Studies on mice by Weinberg et al. and Kakkar et al. have shown that ST2 is associated with myocardial fibrosis and hypertrophy through its interaction with IL-33. Myocardial hypertrophy and fibrosis could reduce cardiac compliance and decrease the diastolic relaxation properties of the heart chambers, leading to disrupted filling of the heart. These conditions indicated that ST2 expression was associated with cell damage and cardiac remodeling which was the pathophysiological basis for cardiomyopathy [13]. In addition to structural remodeling, electrical remodeling also took place in ischemic cardiomyopathy. Hegyi et al. in 2018 conducted a trial by embolization of the porcine anterior descending coronary artery and evaluated the resulting electrophysiological changes at 5 months after infarction. Myocytes in the border zone of the infarct had a shortened action potential duration, whereas myocytes far from the infarct experienced a lengthening of the action potential. These findings suggest that heterogeneous remodeling of the action potential due to ischemia causes a dispersion of action potential duration between the infarct border zone and the remote infarct zone which may be a substrate for arrhythmias.
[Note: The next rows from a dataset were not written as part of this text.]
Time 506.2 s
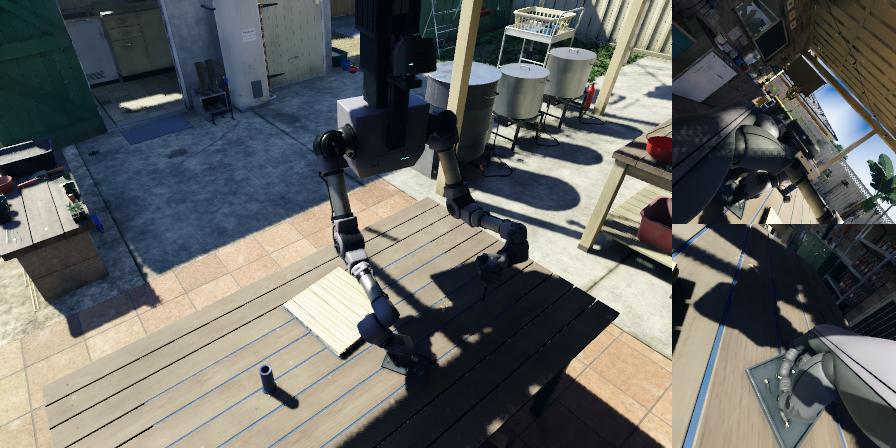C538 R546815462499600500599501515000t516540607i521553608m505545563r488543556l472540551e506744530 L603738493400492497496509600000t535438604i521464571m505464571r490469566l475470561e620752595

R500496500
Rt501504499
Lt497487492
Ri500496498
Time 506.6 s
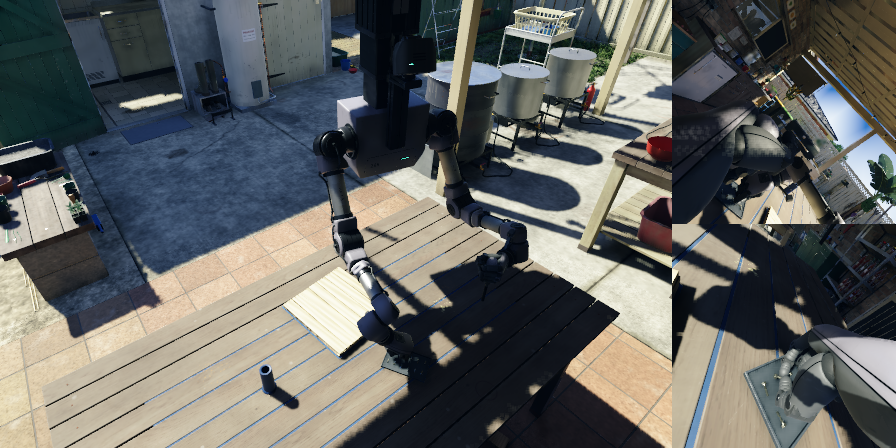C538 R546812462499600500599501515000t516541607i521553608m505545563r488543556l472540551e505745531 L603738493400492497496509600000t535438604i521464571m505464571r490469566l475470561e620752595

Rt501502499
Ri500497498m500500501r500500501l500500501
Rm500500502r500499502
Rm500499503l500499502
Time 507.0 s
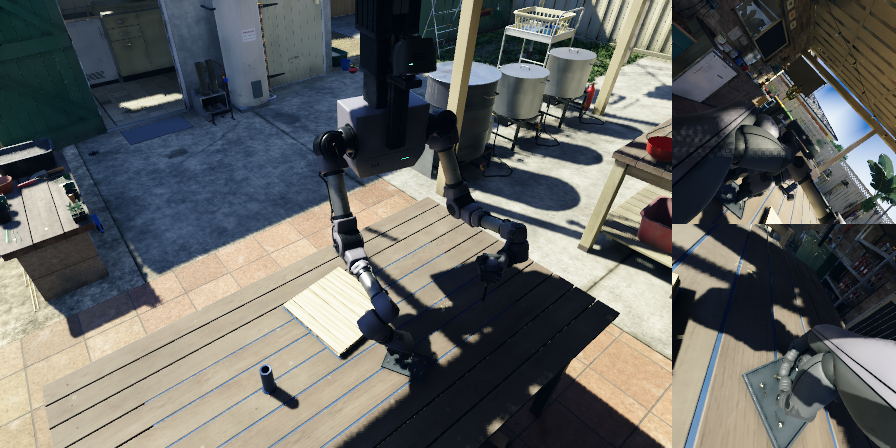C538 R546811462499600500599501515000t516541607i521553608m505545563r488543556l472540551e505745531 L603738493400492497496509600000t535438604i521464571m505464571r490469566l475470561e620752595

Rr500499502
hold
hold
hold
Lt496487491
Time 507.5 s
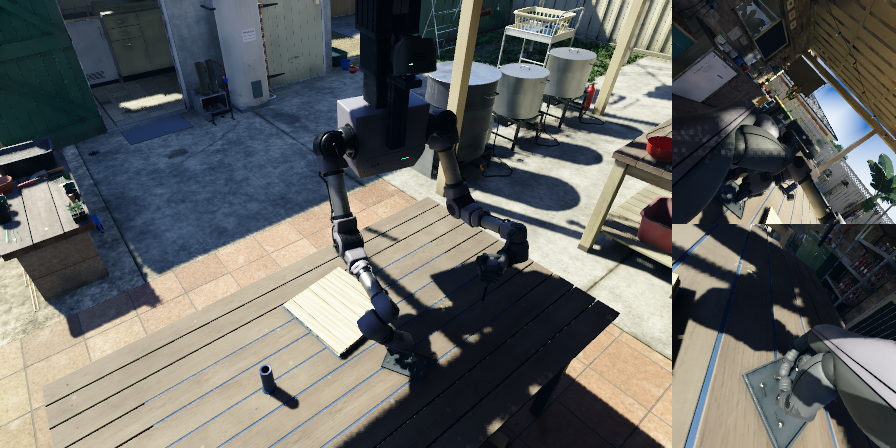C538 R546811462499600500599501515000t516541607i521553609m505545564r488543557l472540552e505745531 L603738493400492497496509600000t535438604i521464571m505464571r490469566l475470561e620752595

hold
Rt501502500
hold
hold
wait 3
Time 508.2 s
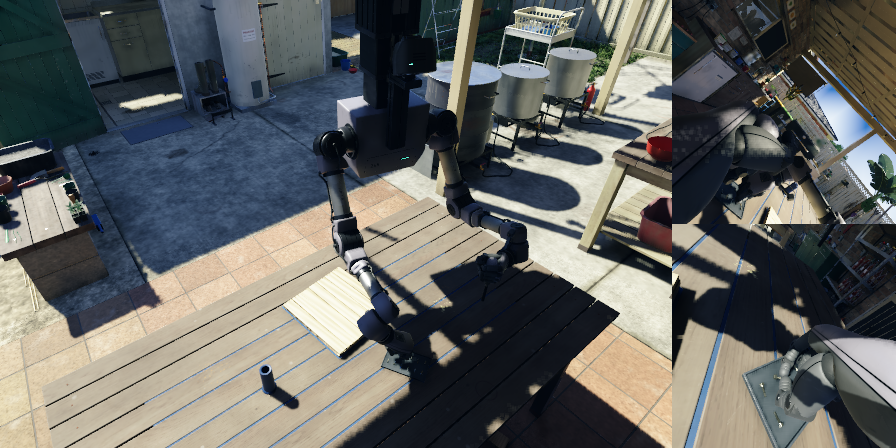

Not only action potentials, but also other heterogeneous electrophysiological remodeling existed between the borderline zone and the far infarct zone such as peak potential, resting membrane potential, maximal upstroke velocity, and maximal rate of repolarization. The finding of their study indicates that ischemic heart failure causes chronic electrical remodeling of the heart. Electrical remodeling contributes to the difference in inflow and outflow of various ions between cardiac cells and ultimately increases the risk of arrhythmia development. However, electrical remodeling in ischemic heart failure is often not detected by ECG, so other modalities that can detect micro-electrical changes in the heart, such as MMI, are needed [22].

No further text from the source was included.